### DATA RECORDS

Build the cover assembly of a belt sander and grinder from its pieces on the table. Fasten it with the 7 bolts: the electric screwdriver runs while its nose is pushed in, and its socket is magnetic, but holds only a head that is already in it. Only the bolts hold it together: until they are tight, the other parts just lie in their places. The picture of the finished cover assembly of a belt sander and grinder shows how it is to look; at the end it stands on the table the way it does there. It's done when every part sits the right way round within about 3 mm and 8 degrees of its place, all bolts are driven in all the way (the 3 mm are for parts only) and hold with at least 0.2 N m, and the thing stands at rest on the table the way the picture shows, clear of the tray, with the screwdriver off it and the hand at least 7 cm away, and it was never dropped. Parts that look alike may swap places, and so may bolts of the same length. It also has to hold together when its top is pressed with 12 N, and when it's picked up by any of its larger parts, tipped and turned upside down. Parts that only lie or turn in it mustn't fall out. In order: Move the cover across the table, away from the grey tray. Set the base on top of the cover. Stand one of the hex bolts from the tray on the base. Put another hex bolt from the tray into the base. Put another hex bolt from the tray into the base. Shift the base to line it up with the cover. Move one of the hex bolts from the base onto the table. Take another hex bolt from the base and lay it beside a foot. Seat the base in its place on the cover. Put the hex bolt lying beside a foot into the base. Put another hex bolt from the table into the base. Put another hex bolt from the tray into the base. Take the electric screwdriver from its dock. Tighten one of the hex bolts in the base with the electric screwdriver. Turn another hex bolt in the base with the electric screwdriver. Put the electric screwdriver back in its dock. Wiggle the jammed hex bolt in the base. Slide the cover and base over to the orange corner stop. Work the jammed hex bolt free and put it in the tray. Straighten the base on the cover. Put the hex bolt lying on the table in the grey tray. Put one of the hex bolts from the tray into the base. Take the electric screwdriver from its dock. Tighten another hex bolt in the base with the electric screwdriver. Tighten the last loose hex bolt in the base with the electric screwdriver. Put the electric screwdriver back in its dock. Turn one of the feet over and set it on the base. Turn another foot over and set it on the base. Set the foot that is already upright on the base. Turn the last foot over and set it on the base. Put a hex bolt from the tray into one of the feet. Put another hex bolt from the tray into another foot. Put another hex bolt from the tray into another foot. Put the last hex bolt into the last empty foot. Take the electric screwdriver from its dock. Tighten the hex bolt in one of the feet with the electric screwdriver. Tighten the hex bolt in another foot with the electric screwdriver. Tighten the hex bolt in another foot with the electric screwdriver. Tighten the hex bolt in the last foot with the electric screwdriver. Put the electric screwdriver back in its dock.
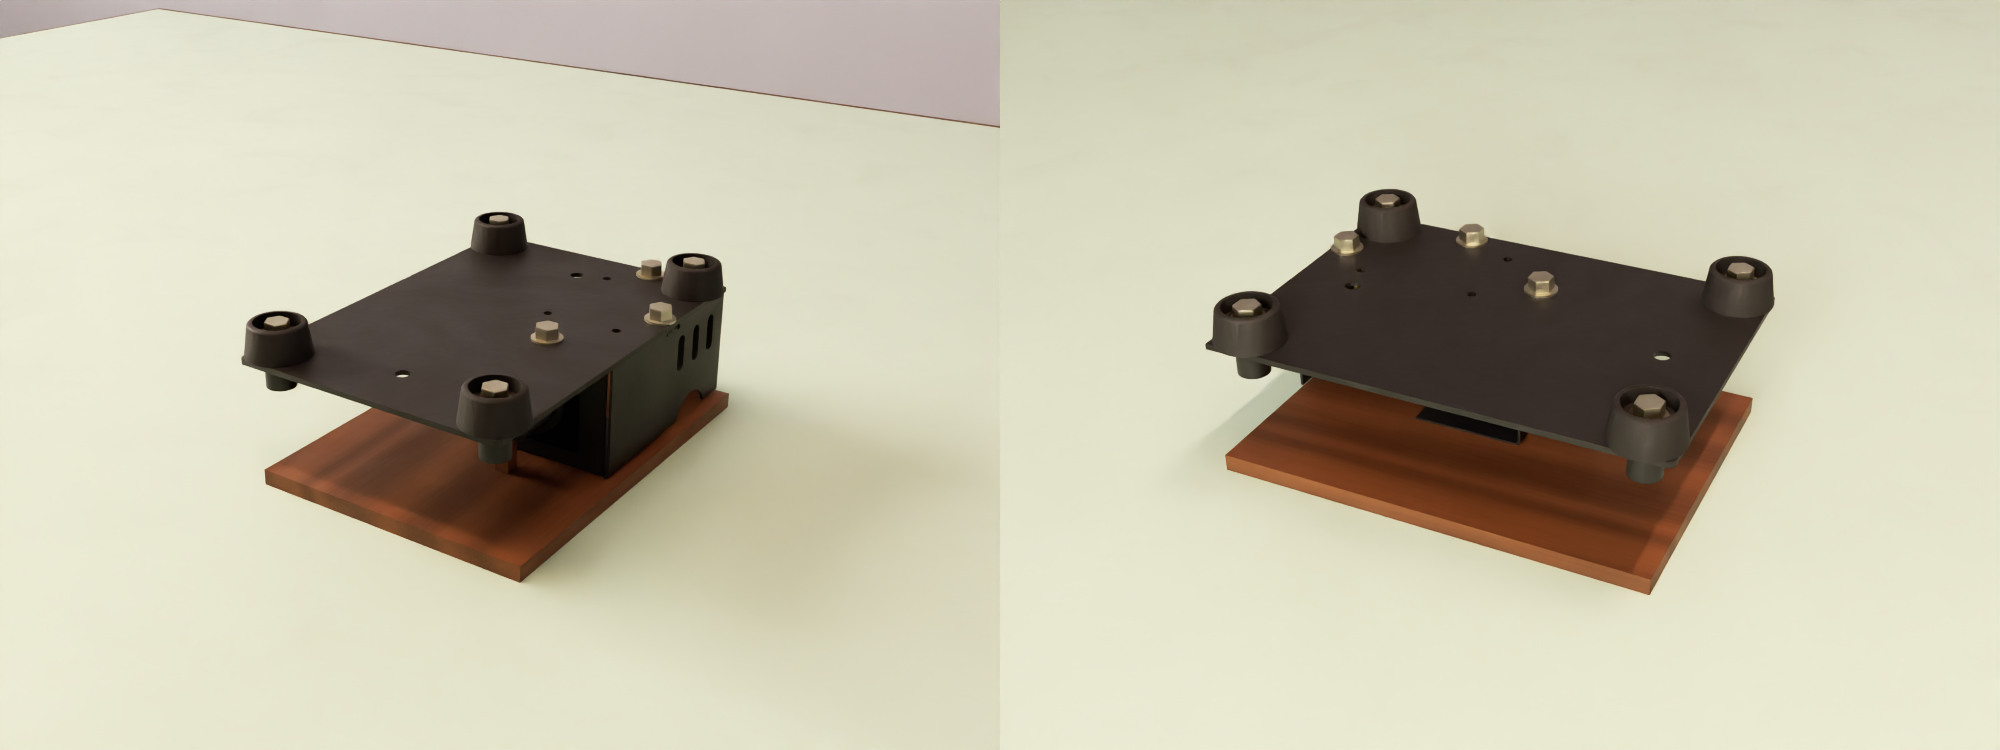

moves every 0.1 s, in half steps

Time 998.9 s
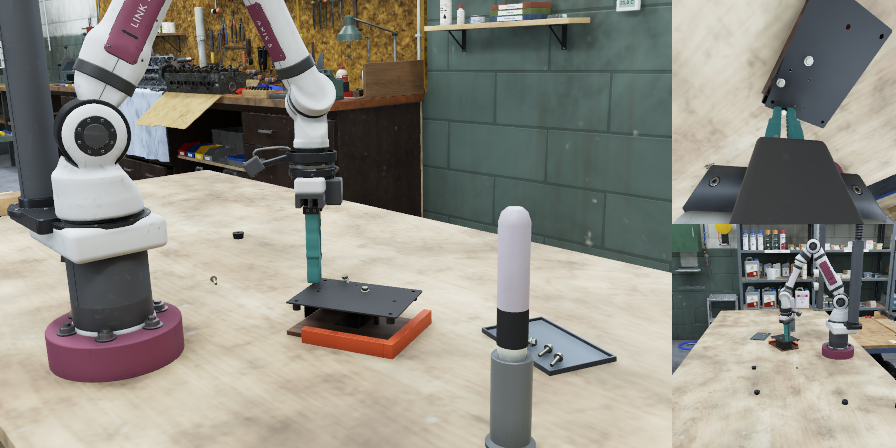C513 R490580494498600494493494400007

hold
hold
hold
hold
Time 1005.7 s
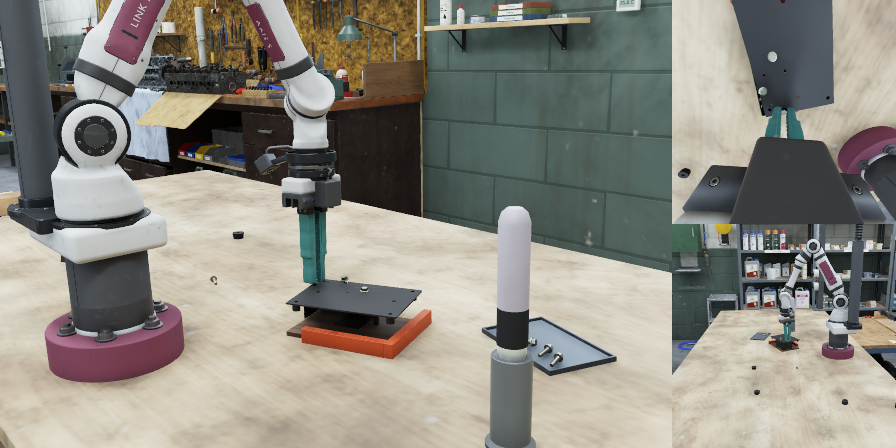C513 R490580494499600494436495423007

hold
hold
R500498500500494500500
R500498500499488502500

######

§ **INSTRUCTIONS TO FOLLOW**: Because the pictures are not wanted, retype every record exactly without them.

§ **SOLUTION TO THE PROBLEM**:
Build the cover assembly of a belt sander and grinder from its pieces on the table. Fasten it with the 7 bolts: the electric screwdriver runs while its nose is pushed in, and its socket is magnetic, but holds only a head that is already in it. Only the bolts hold it together: until they are tight, the other parts just lie in their places. The picture of the finished cover assembly of a belt sander and grinder shows how it is to look; at the end it stands on the table the way it does there. It's done when every part sits the right way round within about 3 mm and 8 degrees of its place, all bolts are driven in all the way (the 3 mm are for parts only) and hold with at least 0.2 N m, and the thing stands at rest on the table the way the picture shows, clear of the tray, with the screwdriver off it and the hand at least 7 cm away, and it was never dropped. Parts that look alike may swap places, and so may bolts of the same length. It also has to hold together when its top is pressed with 12 N, and when it's picked up by any of its larger parts, tipped and turned upside down. Parts that only lie or turn in it mustn't fall out. In order: Move the cover across the table, away from the grey tray. Set the base on top of the cover. Stand one of the hex bolts from the tray on the base. Put another hex bolt from the tray into the base. Put another hex bolt from the tray into the base. Shift the base to line it up with the cover. Move one of the hex bolts from the base onto the table. Take another hex bolt from the base and lay it beside a foot. Seat the base in its place on the cover. Put the hex bolt lying beside a foot into the base. Put another hex bolt from the table into the base. Put another hex bolt from the tray into the base. Take the electric screwdriver from its dock. Tighten one of the hex bolts in the base with the electric screwdriver. Turn another hex bolt in the base with the electric screwdriver. Put the electric screwdriver back in its dock. Wiggle the jammed hex bolt in the base. Slide the cover and base over to the orange corner stop. Work the jammed hex bolt free and put it in the tray. Straighten the base on the cover. Put the hex bolt lying on the table in the grey tray. Put one of the hex bolts from the tray into the base. Take the electric screwdriver from its dock. Tighten another hex bolt in the base with the electric screwdriver. Tighten the last loose hex bolt in the base with the electric screwdriver. Put the electric screwdriver back in its dock. Turn one of the feet over and set it on the base. Turn another foot over and set it on the base. Set the foot that is already upright on the base. Turn the last foot over and set it on the base. Put a hex bolt from the tray into one of the feet. Put another hex bolt from the tray into another foot. Put another hex bolt from the tray into another foot. Put the last hex bolt into the last empty foot. Take the electric screwdriver from its dock. Tighten the hex bolt in one of the feet with the electric screwdriver. Tighten the hex bolt in another foot with the electric screwdriver. Tighten the hex bolt in another foot with the electric screwdriver. Tighten the hex bolt in the last foot with the electric screwdriver. Put the electric screwdriver back in its dock.

moves every 0.1 s, in half steps

Time 998.9 s
C513 R490580494498600494493494400007

hold
hold
hold
hold
Time 1005.7 s
C513 R490580494499600494436495423007

hold
hold
R500498500500494500500
R500498500499488502500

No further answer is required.